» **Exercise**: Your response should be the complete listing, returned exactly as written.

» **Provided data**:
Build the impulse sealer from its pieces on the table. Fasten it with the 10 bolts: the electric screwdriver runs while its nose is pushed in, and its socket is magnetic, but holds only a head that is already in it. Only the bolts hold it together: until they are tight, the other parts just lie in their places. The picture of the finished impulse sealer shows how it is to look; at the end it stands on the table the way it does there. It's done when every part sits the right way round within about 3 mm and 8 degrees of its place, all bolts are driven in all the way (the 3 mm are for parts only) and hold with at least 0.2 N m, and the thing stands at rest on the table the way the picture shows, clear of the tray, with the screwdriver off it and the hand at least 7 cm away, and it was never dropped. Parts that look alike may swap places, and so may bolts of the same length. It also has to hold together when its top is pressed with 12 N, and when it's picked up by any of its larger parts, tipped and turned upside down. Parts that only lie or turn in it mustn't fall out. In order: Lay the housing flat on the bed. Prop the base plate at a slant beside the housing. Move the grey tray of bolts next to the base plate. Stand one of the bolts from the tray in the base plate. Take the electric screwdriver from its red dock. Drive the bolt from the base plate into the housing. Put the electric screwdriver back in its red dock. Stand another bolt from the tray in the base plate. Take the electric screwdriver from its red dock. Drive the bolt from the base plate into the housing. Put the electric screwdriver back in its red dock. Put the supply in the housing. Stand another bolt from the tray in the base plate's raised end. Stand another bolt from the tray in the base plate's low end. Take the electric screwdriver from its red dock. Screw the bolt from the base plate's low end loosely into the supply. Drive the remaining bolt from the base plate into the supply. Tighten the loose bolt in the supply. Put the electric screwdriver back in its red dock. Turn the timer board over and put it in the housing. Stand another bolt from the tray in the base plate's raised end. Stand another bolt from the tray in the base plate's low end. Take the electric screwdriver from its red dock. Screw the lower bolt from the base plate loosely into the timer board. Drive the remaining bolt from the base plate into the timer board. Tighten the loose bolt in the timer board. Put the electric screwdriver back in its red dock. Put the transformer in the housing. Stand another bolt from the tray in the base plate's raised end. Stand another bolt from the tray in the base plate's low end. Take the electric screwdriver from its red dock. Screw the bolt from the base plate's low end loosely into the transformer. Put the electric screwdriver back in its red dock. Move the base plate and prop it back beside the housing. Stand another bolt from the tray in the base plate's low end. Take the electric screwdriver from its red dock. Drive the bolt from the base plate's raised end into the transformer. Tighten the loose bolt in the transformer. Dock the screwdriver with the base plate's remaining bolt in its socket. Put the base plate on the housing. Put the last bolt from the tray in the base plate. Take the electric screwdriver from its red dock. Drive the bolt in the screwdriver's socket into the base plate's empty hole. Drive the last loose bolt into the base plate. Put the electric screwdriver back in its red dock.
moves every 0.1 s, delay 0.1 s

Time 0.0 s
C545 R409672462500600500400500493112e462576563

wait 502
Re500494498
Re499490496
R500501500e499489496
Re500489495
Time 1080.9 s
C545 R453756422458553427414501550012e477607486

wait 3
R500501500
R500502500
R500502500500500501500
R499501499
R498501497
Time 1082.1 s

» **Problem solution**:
Build the impulse sealer from its pieces on the table. Fasten it with the 10 bolts: the electric screwdriver runs while its nose is pushed in, and its socket is magnetic, but holds only a head that is already in it. Only the bolts hold it together: until they are tight, the other parts just lie in their places. The picture of the finished impulse sealer shows how it is to look; at the end it stands on the table the way it does there. It's done when every part sits the right way round within about 3 mm and 8 degrees of its place, all bolts are driven in all the way (the 3 mm are for parts only) and hold with at least 0.2 N m, and the thing stands at rest on the table the way the picture shows, clear of the tray, with the screwdriver off it and the hand at least 7 cm away, and it was never dropped. Parts that look alike may swap places, and so may bolts of the same length. It also has to hold together when its top is pressed with 12 N, and when it's picked up by any of its larger parts, tipped and turned upside down. Parts that only lie or turn in it mustn't fall out. In order: Lay the housing flat on the bed. Prop the base plate at a slant beside the housing. Move the grey tray of bolts next to the base plate. Stand one of the bolts from the tray in the base plate. Take the electric screwdriver from its red dock. Drive the bolt from the base plate into the housing. Put the electric screwdriver back in its red dock. Stand another bolt from the tray in the base plate. Take the electric screwdriver from its red dock. Drive the bolt from the base plate into the housing. Put the electric screwdriver back in its red dock. Put the supply in the housing. Stand another bolt from the tray in the base plate's raised end. Stand another bolt from the tray in the base plate's low end. Take the electric screwdriver from its red dock. Screw the bolt from the base plate's low end loosely into the supply. Drive the remaining bolt from the base plate into the supply. Tighten the loose bolt in the supply. Put the electric screwdriver back in its red dock. Turn the timer board over and put it in the housing. Stand another bolt from the tray in the base plate's raised end. Stand another bolt from the tray in the base plate's low end. Take the electric screwdriver from its red dock. Screw the lower bolt from the base plate loosely into the timer board. Drive the remaining bolt from the base plate into the timer board. Tighten the loose bolt in the timer board. Put the electric screwdriver back in its red dock. Put the transformer in the housing. Stand another bolt from the tray in the base plate's raised end. Stand another bolt from the tray in the base plate's low end. Take the electric screwdriver from its red dock. Screw the bolt from the base plate's low end loosely into the transformer. Put the electric screwdriver back in its red dock. Move the base plate and prop it back beside the housing. Stand another bolt from the tray in the base plate's low end. Take the electric screwdriver from its red dock. Drive the bolt from the base plate's raised end into the transformer. Tighten the loose bolt in the transformer. Dock the screwdriver with the base plate's remaining bolt in its socket. Put the base plate on the housing. Put the last bolt from the tray in the base plate. Take the electric screwdriver from its red dock. Drive the bolt in the screwdriver's socket into the base plate's empty hole. Drive the last loose bolt into the base plate. Put the electric screwdriver back in its red dock.
moves every 0.1 s, delay 0.1 s

Time 0.0 s
C545 R409672462500600500400500493112e462576563

wait 502
Re500494498
Re499490496
R500501500e499489496
Re500489495
Time 1080.9 s
C545 R453756422458553427414501550012e477607486

wait 3
R500501500
R500502500
R500502500500500501500
R499501499
R498501497
Time 1082.1 s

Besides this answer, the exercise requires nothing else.